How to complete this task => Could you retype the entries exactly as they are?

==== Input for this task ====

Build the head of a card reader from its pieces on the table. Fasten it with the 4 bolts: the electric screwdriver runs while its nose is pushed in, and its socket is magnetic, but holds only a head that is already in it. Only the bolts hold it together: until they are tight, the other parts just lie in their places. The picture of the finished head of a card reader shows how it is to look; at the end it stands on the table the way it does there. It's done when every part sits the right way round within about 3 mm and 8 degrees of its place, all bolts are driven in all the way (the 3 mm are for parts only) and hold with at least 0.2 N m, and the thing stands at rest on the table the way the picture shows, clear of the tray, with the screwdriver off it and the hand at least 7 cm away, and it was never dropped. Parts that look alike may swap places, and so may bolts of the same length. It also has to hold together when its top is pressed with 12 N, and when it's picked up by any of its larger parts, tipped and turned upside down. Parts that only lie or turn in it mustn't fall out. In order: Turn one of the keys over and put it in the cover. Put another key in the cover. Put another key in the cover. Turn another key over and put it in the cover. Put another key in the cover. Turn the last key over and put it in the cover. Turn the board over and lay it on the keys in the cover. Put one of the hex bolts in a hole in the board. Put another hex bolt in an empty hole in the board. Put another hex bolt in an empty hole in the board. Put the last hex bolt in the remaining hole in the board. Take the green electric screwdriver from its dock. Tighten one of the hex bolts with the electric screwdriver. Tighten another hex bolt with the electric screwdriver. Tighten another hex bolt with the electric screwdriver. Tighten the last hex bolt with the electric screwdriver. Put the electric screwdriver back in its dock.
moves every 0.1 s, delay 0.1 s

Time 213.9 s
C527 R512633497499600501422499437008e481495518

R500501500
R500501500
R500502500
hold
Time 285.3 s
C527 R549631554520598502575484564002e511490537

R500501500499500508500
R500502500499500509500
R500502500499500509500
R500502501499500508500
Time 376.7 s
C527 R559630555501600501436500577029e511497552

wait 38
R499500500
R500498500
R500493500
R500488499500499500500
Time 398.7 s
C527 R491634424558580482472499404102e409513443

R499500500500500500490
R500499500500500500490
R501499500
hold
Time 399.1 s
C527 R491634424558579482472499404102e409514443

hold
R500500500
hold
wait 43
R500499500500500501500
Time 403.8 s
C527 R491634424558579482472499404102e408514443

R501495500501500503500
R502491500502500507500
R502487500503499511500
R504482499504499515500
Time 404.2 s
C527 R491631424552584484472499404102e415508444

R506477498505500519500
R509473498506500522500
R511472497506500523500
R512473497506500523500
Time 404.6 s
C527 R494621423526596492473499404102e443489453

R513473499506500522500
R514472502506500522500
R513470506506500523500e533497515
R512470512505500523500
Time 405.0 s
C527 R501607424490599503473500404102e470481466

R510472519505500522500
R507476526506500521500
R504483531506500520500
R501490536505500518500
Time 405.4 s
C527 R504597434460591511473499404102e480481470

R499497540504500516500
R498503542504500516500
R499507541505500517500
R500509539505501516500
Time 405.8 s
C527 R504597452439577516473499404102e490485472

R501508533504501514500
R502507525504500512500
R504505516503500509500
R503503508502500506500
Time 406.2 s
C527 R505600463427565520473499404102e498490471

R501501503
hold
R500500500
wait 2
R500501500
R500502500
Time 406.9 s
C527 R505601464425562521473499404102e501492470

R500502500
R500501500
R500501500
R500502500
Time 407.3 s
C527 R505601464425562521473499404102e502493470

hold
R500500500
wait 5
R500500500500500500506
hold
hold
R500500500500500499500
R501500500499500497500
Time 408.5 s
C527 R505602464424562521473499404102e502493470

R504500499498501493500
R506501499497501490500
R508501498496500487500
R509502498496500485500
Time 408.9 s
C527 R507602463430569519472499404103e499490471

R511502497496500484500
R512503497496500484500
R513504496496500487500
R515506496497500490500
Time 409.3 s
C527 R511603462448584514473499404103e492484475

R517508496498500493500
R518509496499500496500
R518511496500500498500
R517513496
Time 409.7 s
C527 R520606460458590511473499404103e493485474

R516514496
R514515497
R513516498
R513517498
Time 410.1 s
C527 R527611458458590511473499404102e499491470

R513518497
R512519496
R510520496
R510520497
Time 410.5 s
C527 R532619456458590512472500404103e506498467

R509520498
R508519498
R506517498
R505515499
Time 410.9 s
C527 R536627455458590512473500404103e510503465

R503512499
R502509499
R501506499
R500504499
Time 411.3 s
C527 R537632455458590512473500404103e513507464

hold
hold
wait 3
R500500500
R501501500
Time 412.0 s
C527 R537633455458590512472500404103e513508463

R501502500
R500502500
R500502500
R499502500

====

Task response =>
Build the head of a card reader from its pieces on the table. Fasten it with the 4 bolts: the electric screwdriver runs while its nose is pushed in, and its socket is magnetic, but holds only a head that is already in it. Only the bolts hold it together: until they are tight, the other parts just lie in their places. The picture of the finished head of a card reader shows how it is to look; at the end it stands on the table the way it does there. It's done when every part sits the right way round within about 3 mm and 8 degrees of its place, all bolts are driven in all the way (the 3 mm are for parts only) and hold with at least 0.2 N m, and the thing stands at rest on the table the way the picture shows, clear of the tray, with the screwdriver off it and the hand at least 7 cm away, and it was never dropped. Parts that look alike may swap places, and so may bolts of the same length. It also has to hold together when its top is pressed with 12 N, and when it's picked up by any of its larger parts, tipped and turned upside down. Parts that only lie or turn in it mustn't fall out. In order: Turn one of the keys over and put it in the cover. Put another key in the cover. Put another key in the cover. Turn another key over and put it in the cover. Put another key in the cover. Turn the last key over and put it in the cover. Turn the board over and lay it on the keys in the cover. Put one of the hex bolts in a hole in the board. Put another hex bolt in an empty hole in the board. Put another hex bolt in an empty hole in the board. Put the last hex bolt in the remaining hole in the board. Take the green electric screwdriver from its dock. Tighten one of the hex bolts with the electric screwdriver. Tighten another hex bolt with the electric screwdriver. Tighten another hex bolt with the electric screwdriver. Tighten the last hex bolt with the electric screwdriver. Put the electric screwdriver back in its dock.
moves every 0.1 s, delay 0.1 s

Time 213.9 s
C527 R512633497499600501422499437008e481495518

R500501500
R500501500
R500502500
hold
Time 285.3 s
C527 R549631554520598502575484564002e511490537

R500501500499500508500
R500502500499500509500
R500502500499500509500
R500502501499500508500
Time 376.7 s
C527 R559630555501600501436500577029e511497552

wait 38
R499500500
R500498500
R500493500
R500488499500499500500
Time 398.7 s
C527 R491634424558580482472499404102e409513443

R499500500500500500490
R500499500500500500490
R501499500
hold
Time 399.1 s
C527 R491634424558579482472499404102e409514443

hold
R500500500
hold
wait 43
R500499500500500501500
Time 403.8 s
C527 R491634424558579482472499404102e408514443

R501495500501500503500
R502491500502500507500
R502487500503499511500
R504482499504499515500
Time 404.2 s
C527 R491631424552584484472499404102e415508444

R506477498505500519500
R509473498506500522500
R511472497506500523500
R512473497506500523500
Time 404.6 s
C527 R494621423526596492473499404102e443489453

R513473499506500522500
R514472502506500522500
R513470506506500523500e533497515
R512470512505500523500
Time 405.0 s
C527 R501607424490599503473500404102e470481466

R510472519505500522500
R507476526506500521500
R504483531506500520500
R501490536505500518500
Time 405.4 s
C527 R504597434460591511473499404102e480481470

R499497540504500516500
R498503542504500516500
R499507541505500517500
R500509539505501516500
Time 405.8 s
C527 R504597452439577516473499404102e490485472

R501508533504501514500
R502507525504500512500
R504505516503500509500
R503503508502500506500
Time 406.2 s
C527 R505600463427565520473499404102e498490471

R501501503
hold
R500500500
wait 2
R500501500
R500502500
Time 406.9 s
C527 R505601464425562521473499404102e501492470

R500502500
R500501500
R500501500
R500502500
Time 407.3 s
C527 R505601464425562521473499404102e502493470

hold
R500500500
wait 5
R500500500500500500506
hold
hold
R500500500500500499500
R501500500499500497500
Time 408.5 s
C527 R505602464424562521473499404102e502493470

R504500499498501493500
R506501499497501490500
R508501498496500487500
R509502498496500485500
Time 408.9 s
C527 R507602463430569519472499404103e499490471

R511502497496500484500
R512503497496500484500
R513504496496500487500
R515506496497500490500
Time 409.3 s
C527 R511603462448584514473499404103e492484475

R517508496498500493500
R518509496499500496500
R518511496500500498500
R517513496
Time 409.7 s
C527 R520606460458590511473499404103e493485474

R516514496
R514515497
R513516498
R513517498
Time 410.1 s
C527 R527611458458590511473499404102e499491470

R513518497
R512519496
R510520496
R510520497
Time 410.5 s
C527 R532619456458590512472500404103e506498467

R509520498
R508519498
R506517498
R505515499
Time 410.9 s
C527 R536627455458590512473500404103e510503465

R503512499
R502509499
R501506499
R500504499
Time 411.3 s
C527 R537632455458590512473500404103e513507464

hold
hold
wait 3
R500500500
R501501500
Time 412.0 s
C527 R537633455458590512472500404103e513508463

R501502500
R500502500
R500502500
R499502500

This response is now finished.